There are patients who see a doctor and complain to him/her about the previous doctor.  Before too long they’re not happy with the care they’re receiving from the new guy and move on to someone else, and someone else…  I suspect that after a while doctors get jaded by that.  A doctor who’s already overworked isn’t going to be really happy about investing time and effort into developing a treatment plan for someone, only to have that person leave and go somewhere else complaining about him.

If it’s not working with your current doctor, something needs to change.  There’s got to be a trick to changing specialists without being one of those guys Dr. Grumpy writes about.  Other doctors blog about this, too, but I can’t think of specific posts right now.

Have you read Doctor D’s post on doctor shopping?  Or his post on doctors who are jerks?  He’s writing about finding primary care, but I think there are still some generalities that can apply to finding and working with a rheumatologist.
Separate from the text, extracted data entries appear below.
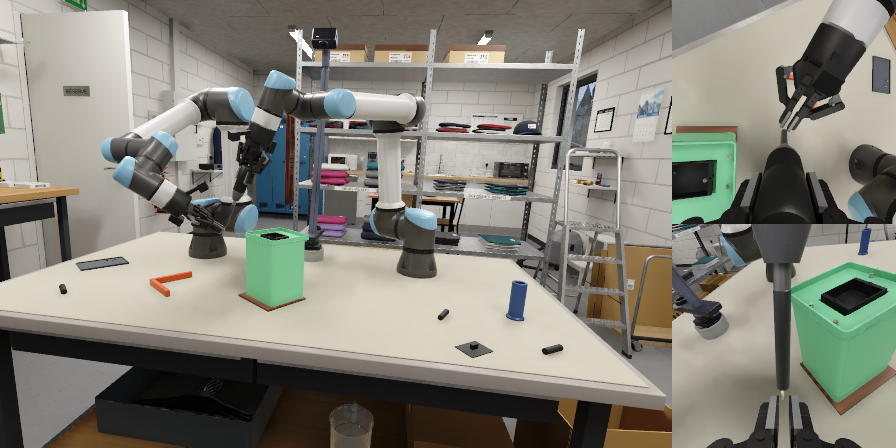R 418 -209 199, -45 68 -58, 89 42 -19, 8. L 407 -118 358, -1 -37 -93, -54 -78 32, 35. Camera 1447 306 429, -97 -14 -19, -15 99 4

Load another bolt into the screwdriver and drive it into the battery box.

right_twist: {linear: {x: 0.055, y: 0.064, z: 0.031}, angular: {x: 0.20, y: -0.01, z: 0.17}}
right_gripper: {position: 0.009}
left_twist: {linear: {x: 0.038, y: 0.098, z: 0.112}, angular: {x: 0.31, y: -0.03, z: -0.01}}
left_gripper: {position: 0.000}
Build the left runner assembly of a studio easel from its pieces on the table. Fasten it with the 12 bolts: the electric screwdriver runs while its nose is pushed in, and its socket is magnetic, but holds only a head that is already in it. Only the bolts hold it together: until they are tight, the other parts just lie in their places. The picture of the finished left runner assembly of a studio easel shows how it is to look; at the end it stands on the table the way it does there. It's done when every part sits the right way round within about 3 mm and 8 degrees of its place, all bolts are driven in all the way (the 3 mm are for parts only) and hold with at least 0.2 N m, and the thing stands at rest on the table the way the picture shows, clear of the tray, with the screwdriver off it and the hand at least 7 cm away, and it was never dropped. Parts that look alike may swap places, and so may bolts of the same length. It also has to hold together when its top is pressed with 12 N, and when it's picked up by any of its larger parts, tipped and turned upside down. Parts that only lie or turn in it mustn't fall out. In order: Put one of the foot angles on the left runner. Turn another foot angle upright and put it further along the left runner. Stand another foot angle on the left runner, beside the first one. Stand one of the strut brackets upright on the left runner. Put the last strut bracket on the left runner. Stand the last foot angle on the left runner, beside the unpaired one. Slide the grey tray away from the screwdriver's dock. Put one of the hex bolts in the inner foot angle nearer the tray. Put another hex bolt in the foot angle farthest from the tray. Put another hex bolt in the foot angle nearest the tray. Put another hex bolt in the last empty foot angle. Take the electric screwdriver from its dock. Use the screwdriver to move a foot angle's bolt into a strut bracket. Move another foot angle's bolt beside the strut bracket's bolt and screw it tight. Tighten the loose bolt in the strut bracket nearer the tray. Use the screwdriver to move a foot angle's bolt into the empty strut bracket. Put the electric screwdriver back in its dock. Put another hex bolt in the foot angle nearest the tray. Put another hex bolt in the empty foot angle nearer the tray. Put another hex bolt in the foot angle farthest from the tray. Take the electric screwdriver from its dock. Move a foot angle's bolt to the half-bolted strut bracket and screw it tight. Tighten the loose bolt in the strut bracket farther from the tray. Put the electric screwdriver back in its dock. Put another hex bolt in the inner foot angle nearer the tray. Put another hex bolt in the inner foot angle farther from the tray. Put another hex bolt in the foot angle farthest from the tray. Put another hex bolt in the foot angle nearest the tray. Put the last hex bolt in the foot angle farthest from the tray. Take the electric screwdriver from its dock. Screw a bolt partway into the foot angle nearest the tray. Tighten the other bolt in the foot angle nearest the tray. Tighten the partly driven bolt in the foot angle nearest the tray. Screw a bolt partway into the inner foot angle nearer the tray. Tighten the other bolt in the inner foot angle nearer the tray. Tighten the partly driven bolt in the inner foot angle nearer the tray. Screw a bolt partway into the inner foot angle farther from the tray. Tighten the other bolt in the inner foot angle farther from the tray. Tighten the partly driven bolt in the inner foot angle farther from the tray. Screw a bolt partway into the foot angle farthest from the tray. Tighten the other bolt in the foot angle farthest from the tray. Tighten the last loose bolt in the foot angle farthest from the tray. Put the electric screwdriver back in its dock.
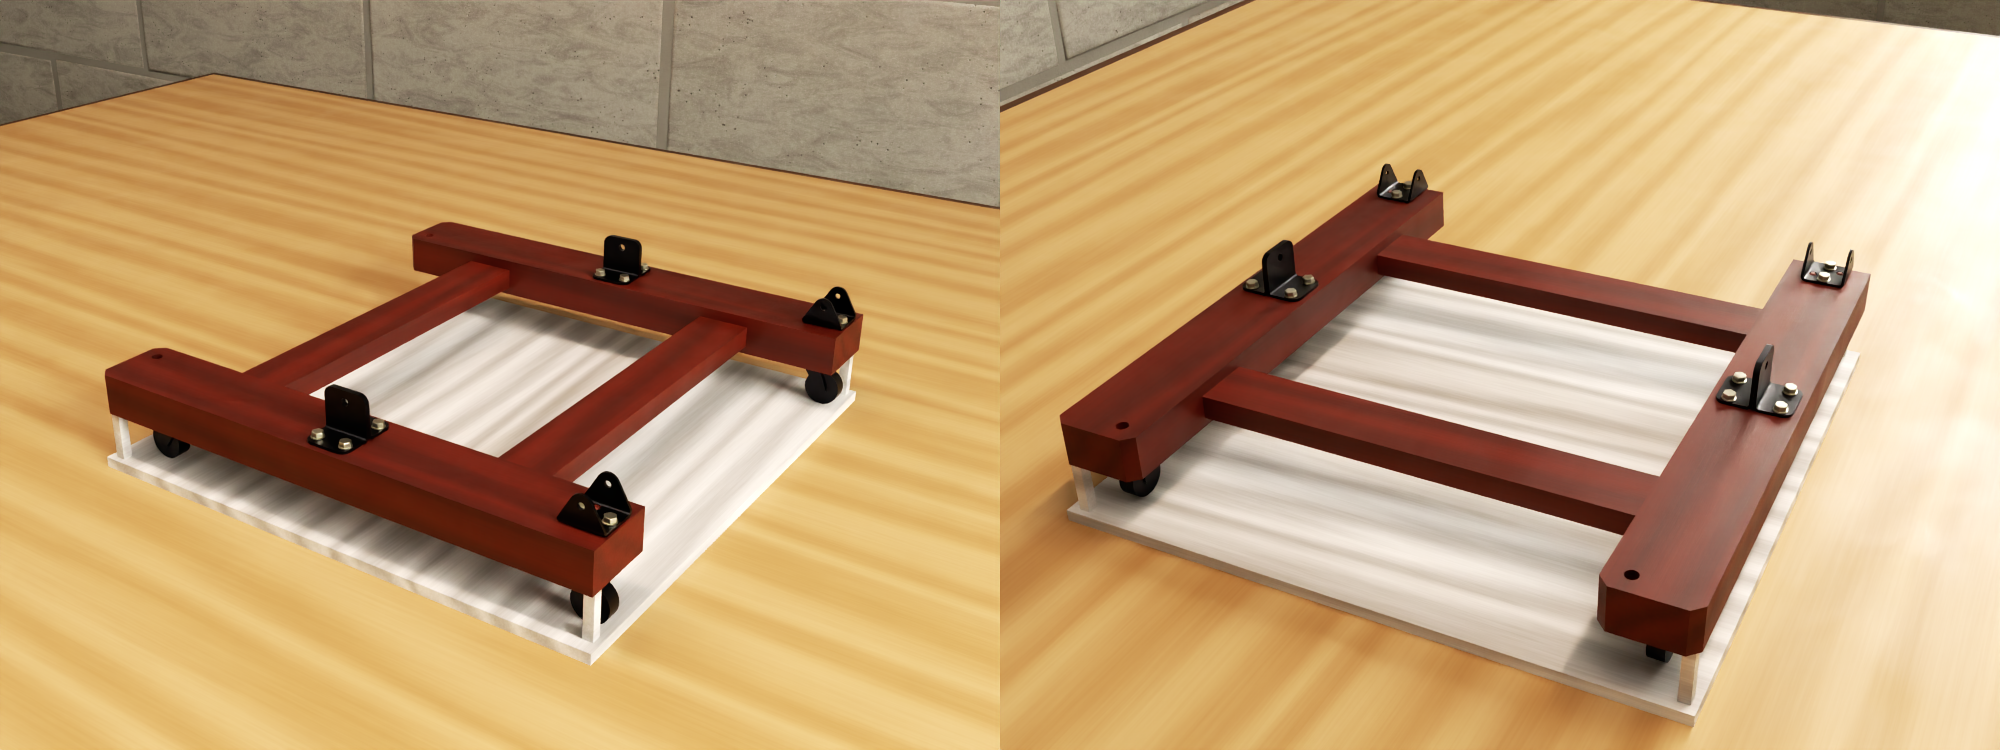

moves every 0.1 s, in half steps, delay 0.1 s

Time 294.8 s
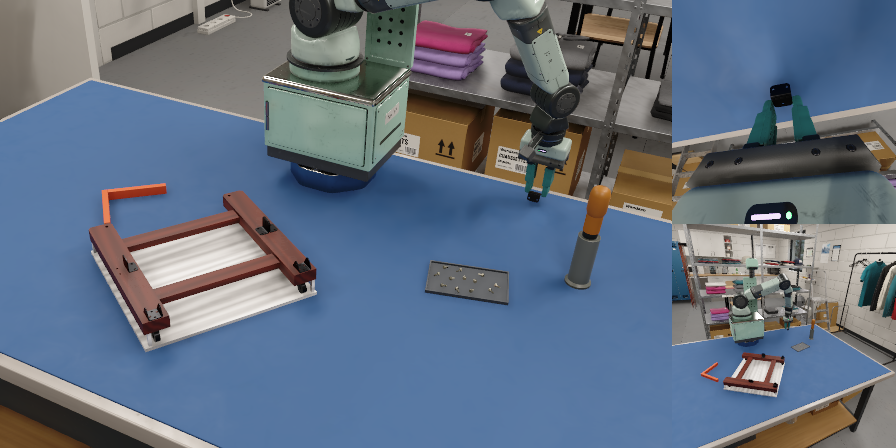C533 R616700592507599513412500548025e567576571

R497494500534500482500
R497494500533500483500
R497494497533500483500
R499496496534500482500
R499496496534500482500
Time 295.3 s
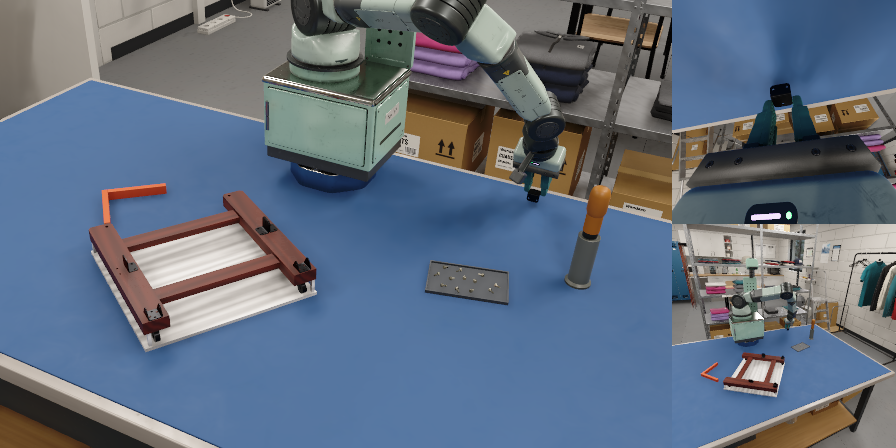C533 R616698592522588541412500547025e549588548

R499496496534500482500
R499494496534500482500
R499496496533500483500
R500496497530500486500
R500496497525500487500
If your family practice/internist can’t get you in to a new rheumy, maybe you could go back to your old rheumy (the one you want to get rid of), and be up-front about the fact that it just isn’t working, and you’d like his help getting you in to see a different rheumatologist.  Are you self-referring?  Around here none of the rheumatologists take self-referrals.  Did your primary care doctor write a referral only to have consultants decline?  When I told my PCP that I was thinking of finding a different rheumatologist, he had his referral form out immediately.

Make sure you identify the problem with your old rheumy.  Office in an inconvenient location?  Nurse has B.O.?  Doctor doesn’t listen?  Falsely labeled you a drug-seeker and you’d like a chance to start over with someone new?  Standard of care is X but the doctor is doing Y?  Just bad chemistry?  Doubt the diagnosis?  If you ask either your pcp or your rheumy for help finding a different doctor, be prepared to say why.  Good luck.

Anyone else want to add other suggestions/observations?